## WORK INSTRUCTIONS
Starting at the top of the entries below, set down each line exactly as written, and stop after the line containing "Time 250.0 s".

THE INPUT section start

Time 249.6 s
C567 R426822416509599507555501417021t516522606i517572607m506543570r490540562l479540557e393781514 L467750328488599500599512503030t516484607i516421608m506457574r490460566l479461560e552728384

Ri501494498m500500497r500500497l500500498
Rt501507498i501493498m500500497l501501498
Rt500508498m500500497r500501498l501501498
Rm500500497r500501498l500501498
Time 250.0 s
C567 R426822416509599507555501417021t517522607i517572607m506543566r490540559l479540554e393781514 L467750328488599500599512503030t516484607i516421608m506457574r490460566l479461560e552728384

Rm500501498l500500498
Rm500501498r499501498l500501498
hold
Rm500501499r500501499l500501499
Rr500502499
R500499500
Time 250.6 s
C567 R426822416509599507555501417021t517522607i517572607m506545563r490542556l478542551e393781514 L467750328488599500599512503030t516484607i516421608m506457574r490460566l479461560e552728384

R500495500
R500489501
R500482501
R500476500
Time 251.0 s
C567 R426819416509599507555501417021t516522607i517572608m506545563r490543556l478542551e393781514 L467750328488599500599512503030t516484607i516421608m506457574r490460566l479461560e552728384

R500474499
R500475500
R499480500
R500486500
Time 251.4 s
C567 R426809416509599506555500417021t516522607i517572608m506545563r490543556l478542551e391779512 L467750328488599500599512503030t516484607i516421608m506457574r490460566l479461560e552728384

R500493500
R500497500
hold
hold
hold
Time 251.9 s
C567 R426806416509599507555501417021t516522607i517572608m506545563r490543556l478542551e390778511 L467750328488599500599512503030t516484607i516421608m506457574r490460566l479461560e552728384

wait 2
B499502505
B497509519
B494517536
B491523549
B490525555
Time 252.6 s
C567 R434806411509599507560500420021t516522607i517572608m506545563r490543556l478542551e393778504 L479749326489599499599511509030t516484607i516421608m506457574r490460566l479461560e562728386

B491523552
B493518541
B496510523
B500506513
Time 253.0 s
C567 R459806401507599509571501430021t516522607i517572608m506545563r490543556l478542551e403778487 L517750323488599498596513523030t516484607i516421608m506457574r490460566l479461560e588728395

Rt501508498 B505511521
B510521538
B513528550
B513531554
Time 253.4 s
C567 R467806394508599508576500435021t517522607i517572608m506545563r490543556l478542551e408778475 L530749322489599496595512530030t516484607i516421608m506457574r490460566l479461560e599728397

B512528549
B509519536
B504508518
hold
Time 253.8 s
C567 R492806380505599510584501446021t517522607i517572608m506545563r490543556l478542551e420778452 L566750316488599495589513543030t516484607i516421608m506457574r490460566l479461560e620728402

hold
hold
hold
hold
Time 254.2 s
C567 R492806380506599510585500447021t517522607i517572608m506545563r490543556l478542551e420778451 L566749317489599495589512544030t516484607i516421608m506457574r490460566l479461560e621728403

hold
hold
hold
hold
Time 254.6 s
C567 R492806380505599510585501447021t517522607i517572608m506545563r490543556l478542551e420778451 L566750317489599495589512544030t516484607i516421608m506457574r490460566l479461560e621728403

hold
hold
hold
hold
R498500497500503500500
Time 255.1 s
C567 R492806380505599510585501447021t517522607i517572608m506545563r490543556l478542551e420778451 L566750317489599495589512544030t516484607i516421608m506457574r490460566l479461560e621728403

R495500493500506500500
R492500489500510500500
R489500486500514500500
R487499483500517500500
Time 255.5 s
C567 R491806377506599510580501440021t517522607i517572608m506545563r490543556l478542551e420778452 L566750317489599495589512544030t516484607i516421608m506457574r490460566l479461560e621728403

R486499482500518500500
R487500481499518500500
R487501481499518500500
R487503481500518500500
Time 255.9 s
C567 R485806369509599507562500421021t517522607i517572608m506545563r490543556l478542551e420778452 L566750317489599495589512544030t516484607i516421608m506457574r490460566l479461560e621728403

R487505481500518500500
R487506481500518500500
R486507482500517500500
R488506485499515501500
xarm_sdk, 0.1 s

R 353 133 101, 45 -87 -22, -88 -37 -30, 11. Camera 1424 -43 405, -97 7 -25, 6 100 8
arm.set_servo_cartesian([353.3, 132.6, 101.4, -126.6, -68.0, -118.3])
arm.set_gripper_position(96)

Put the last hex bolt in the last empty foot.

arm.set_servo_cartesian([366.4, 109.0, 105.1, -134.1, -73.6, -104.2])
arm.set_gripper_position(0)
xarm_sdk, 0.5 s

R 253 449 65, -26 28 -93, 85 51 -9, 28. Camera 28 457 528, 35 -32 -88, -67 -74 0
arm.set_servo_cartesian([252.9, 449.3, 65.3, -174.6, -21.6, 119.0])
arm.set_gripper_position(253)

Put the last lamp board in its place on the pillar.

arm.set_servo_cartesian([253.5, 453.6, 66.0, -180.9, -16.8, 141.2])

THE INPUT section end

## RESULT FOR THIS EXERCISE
Time 249.6 s
C567 R426822416509599507555501417021t516522606i517572607m506543570r490540562l479540557e393781514 L467750328488599500599512503030t516484607i516421608m506457574r490460566l479461560e552728384

Ri501494498m500500497r500500497l500500498
Rt501507498i501493498m500500497l501501498
Rt500508498m500500497r500501498l501501498
Rm500500497r500501498l500501498
Time 250.0 s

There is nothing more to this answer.